Sometimes the focus of food is not on the dish itself but on technique. This is one of those times and this post is all about technique. Why in the world would you ever want a parchment paper lid? I already have lids with my cookware. Isn’t this kinda like paper dolls for kids? Well, not really.

People who bake are abundantly familiar with parchment paper. In fact, it’s commonly referred to as bakers paper. It is generally used as a liner for baking sheets to prevent cookies, scones and cakes from sticking to the pan. Some people even line cake tins with parchment paper as opposed to greasing and flouring the pans. Others roll it into a cone and use it as a piping bag for very fine decorative work on pastries. Parchment paper liners may also help to keep baking pans free from stains such as chocolate and caramel. It also makes clean up a whole lot easier. People who bake love it.

But what about cooking? Why would you use it in cooking? Well, the French technique of “en papillote” (in paper) is a means of cooking whereby the food is enclosed in a packet of parchment paper and then cooked in the oven. Typically, there are some vegetables, herbs and seasonings included in the packet along with the main item. These additional ingredients, along with the main item, give off steam, which is what actually cooks the food.

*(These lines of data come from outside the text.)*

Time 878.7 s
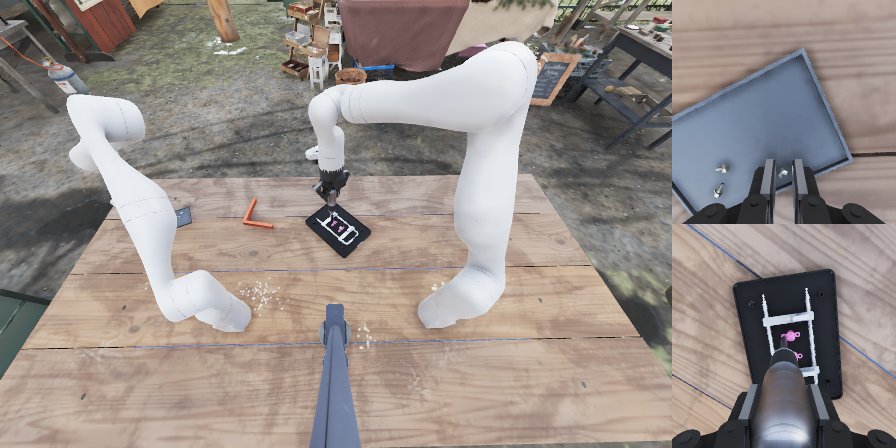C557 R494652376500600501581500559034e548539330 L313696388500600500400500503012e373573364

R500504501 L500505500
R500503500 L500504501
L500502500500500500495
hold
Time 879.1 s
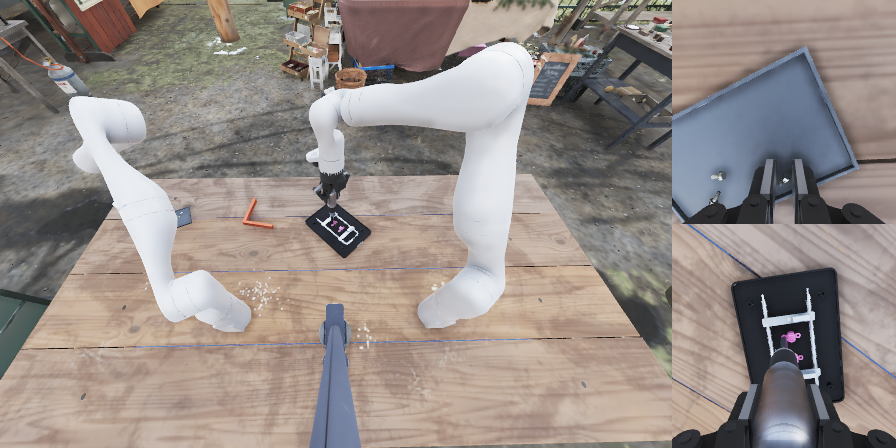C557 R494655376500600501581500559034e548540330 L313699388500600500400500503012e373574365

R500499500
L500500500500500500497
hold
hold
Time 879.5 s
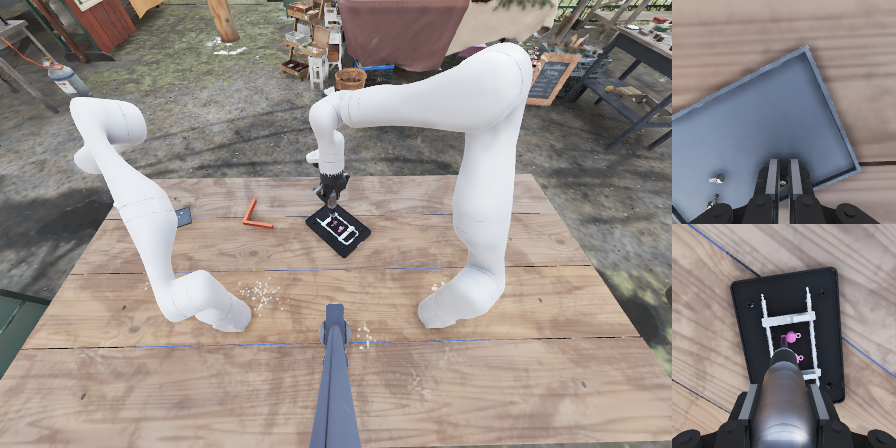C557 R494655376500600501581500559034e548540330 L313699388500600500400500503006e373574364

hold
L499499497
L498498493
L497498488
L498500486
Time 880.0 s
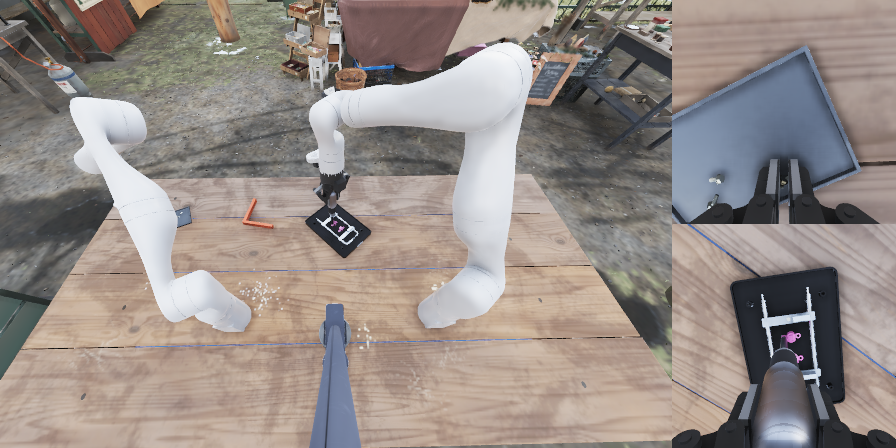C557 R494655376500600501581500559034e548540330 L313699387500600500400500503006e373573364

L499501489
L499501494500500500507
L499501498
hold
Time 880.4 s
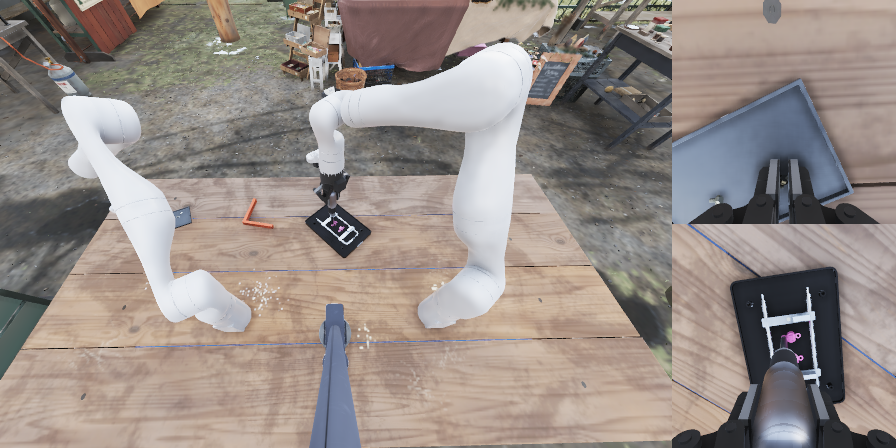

OK, I know some of you are thinking that you know about baking and en papillote. We’re talking about a paper lid. Let’s be real. Why would you ever want a paper lid? Well, a parchment paper lid is another one of those French techniques that has been around a while. In France, it is referred to as a cartouche. Its purpose is to control the rate of evaporation, which in turn slows the reduction of moisture and concentrates a sauce or stew in a much more efficient way. It’s used in preparations where you are trying to control heat and evaporation, for instance poached fruits, onion confit, braises, etc. In these applications, if you simply use a standard pot cover the heat inside the pot will get too high resulting in the food cooking too quickly, turning to mush and not holding as much flavor. On the other hand, if you leave them uncovered, too much moisture will be lost and the food will not be done. Another effect would be the food will also be exposed to the air resulting in it becoming discolored. A parchment cartouche is the answer. We’re going to use a parchment paper lid in the next post on Onion Confit so you will actually see it in action (as much as action can be depicted in still photography). It is simple to make and works like a charm. So without any further ado, here is how you make a Parchment Paper Lid.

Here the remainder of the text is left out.